Après son réveil, Mana s’était plainte de ne pas se sentir bien.
« Je ne me sens pas très bien, alors ne t’inquiète pas trop pour moi. »
Même si elle me disait ça, son teint n’était pas si mauvais. C’était probablement juste l’épuisement de notre voyage continu.
Mana se redressa dans son lit, souriant tristement. « Ça ne sert à rien que je sorte et que j’aggrave la situation. Alors à la place… »
« Bien sûr. C’est malheureux, mais nous allons annuler nos plans, » déclara mon maître.
« Tu ne peux pas ! » cria Mana, paniquée.
Compte tenu de son mauvais état, elle avait l’air plutôt enjouée à l’instant. Mon maître l’avait dévisagée avec curiosité alors qu’elle émettait une petite toux, les joues légèrement rougies.
« Je me sentirais mal de gâcher les plans de tout le monde au moment où vous étiez sur le point de vous lancer. Ne vous inquiétez pas pour moi. S’il vous plaît, jetez un coup d’œil à la ville. »
« Hein… ? Mais je… »
Mon maître avait l’air perplexe, mais Mana ne lui avait pas laissé le temps de parler.
« Il n’y a pas besoin de s’inquiéter. J’ai demandé à Kei de rester avec moi au cas où quelque chose arriverait. »
« Oui ! Laissez-moi faire ! » Kei avait crié joyeusement en levant la main en l’air.
Mana avait été avec moi toute la matinée… alors quand avait-elle trouvé le temps de demander à Kei de faire ça ? Je ne l’avais même pas remarqué. Mana était vraiment au top des choses, comme toujours. C’est comme si elle savait que ça allait arriver dès le début. De toute façon, Kei était douée pour prendre soin des autres. Je pouvais me sentir en confiance en lui laissant cette tâche.
Après avoir réfléchi jusqu’à ce point, j’avais soudainement penché la tête. Mana était en mauvaise santé. Kei allait s’occuper d’elle. Shiran avait d’autres plans.
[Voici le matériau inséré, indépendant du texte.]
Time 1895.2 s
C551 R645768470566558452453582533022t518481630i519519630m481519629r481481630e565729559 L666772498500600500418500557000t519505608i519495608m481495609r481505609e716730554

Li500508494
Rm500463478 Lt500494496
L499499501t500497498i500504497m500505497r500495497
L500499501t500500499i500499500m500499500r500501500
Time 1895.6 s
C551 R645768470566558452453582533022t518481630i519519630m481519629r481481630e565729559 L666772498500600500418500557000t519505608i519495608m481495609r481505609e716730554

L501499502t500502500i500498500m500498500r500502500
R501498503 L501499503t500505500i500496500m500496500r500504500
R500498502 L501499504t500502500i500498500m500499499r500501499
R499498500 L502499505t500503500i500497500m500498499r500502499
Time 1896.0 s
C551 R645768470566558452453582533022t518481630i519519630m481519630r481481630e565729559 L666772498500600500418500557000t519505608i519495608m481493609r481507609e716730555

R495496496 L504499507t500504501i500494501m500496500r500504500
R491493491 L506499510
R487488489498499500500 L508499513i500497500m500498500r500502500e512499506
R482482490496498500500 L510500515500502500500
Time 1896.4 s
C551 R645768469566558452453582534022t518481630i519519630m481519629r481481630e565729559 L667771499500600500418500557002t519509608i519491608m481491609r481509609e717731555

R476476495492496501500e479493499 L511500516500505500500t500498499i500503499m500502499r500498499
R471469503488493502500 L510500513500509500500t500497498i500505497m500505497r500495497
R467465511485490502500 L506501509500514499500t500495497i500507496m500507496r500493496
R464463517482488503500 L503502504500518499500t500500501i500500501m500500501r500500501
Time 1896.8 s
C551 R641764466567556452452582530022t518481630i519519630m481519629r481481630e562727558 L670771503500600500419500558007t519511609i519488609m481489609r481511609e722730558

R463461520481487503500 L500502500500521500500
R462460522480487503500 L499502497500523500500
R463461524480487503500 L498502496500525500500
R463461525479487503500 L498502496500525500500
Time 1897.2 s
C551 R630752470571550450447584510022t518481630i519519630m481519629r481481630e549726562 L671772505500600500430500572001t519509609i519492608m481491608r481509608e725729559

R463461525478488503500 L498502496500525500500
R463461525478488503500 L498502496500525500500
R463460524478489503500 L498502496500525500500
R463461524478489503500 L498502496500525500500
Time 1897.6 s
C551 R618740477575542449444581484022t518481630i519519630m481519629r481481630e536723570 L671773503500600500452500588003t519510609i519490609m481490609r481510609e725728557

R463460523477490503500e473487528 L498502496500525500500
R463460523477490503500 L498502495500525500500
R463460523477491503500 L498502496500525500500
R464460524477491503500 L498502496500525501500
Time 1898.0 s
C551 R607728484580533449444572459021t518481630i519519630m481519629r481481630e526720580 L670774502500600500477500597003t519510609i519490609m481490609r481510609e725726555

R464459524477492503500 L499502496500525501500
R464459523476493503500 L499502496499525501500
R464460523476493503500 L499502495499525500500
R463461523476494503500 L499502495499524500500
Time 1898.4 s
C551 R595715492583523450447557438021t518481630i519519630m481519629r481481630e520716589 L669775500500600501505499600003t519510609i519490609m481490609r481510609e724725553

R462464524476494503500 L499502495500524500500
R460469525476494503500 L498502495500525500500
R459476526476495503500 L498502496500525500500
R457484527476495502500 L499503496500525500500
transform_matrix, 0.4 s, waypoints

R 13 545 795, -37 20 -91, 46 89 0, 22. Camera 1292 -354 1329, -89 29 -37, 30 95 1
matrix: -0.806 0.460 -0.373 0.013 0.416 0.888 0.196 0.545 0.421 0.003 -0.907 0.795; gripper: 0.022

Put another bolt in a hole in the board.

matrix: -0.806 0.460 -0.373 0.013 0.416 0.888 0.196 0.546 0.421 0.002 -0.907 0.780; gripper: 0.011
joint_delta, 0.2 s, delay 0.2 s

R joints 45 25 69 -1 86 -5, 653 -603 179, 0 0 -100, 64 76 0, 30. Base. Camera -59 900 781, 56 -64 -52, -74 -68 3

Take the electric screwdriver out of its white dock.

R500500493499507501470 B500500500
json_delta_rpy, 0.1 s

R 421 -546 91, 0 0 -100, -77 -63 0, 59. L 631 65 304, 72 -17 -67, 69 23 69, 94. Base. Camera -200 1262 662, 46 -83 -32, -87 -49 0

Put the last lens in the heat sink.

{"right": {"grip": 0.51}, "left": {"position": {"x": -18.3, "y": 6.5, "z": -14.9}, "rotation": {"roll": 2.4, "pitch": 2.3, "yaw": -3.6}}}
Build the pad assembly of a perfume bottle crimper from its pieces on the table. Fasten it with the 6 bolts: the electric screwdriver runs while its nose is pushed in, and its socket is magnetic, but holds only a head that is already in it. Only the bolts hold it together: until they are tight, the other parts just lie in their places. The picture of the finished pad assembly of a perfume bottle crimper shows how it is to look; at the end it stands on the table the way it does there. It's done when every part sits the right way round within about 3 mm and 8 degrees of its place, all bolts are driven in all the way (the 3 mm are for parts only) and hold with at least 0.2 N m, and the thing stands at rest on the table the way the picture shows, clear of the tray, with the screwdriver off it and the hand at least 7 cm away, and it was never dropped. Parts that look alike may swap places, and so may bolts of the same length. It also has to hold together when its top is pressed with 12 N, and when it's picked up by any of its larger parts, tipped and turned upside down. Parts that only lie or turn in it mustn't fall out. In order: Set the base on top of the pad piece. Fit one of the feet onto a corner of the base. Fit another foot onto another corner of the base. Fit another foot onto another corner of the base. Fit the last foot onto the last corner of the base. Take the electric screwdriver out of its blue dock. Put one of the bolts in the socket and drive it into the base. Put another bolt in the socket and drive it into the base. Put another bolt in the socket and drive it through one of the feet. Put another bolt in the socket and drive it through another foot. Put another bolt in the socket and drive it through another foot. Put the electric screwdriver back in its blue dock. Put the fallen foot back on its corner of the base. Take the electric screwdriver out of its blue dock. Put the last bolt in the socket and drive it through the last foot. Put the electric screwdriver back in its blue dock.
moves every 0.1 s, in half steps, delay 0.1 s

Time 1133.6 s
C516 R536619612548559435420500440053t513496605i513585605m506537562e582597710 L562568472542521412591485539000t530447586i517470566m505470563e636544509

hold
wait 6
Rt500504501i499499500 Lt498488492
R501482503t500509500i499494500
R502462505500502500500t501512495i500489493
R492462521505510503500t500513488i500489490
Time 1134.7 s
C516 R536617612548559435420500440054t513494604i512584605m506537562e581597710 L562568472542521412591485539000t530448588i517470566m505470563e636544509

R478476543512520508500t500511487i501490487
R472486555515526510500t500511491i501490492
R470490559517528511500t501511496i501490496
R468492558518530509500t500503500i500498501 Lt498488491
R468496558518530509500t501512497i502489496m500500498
Ce qui veut dire…
Mana avait souri comme si elle lisait dans mes pensées. « Senpai, Rose, profitez de votre journée. »
◆ ◆ ◆
Mana avait convaincu mon maître d’aller en ville et lui avait demandé de m’attendre au premier étage. Certains détails me laissaient plutôt perplexe, mais je devais d’abord vérifier l’état de Mana.
« Mana, ta santé ne s’aggrave-t-elle vraiment pas ? » avais-je demandé.
Ses yeux s’élargirent et elle échangea un regard avec Kei, la seule autre personne restante dans la pièce.
« Hein ? Rose ? N’as-tu pas remarqué ? » demanda Mana en réponse.
« Remarquer quoi ? »
« Nous avons parlé du fait que tu ailles à un rendez-vous avec Senpai, n’est-ce pas ? »
« Qu’en est-il ? »
Nous en avions certainement discuté, mais selon les plans d’hier, nous devions tous voir la ville ensemble. Sans cette coïncidence, je n’aurais pas pu y aller seule avec mon maître.
« Non, je veux dire, dès le départ, j’avais prévu de faire ça, » dit Mana. « C’est pourquoi Kei a aussi aidé à préparer le terrain. »
« Hein ? »
« Tu n’as vraiment pas remarqué. C’est tout à fait toi, pourtant, » dit-elle en ricanant. « Eh bien, ce n’est pas un mensonge total. Je suis un peu fatiguée par tous ces voyages. Je n’ai pas d’endurance, alors il vaut mieux que je me repose quand je peux. »
« Dans ce cas, n’aurais-tu pas pu dès le départ, proposer à mon maître et moi de nous promener seuls dans la ville ? »
« Si j’avais fait ça, je me suis dit que tu t’abstiendrais par considération. Nous savions d’avance que Senpai voulait s’entraîner quand il en avait le temps. Nous n’avions donc pas d’autre choix que de t’attaquer par surprise comme ça. »
Mana m’avait vraiment bien comprise. Elle avait vu que je n’avais rien pour la contrer à ce stade, alors elle s’était tournée vers Kei.
« Désolée de t’avoir fait rester avec moi, Kei. ».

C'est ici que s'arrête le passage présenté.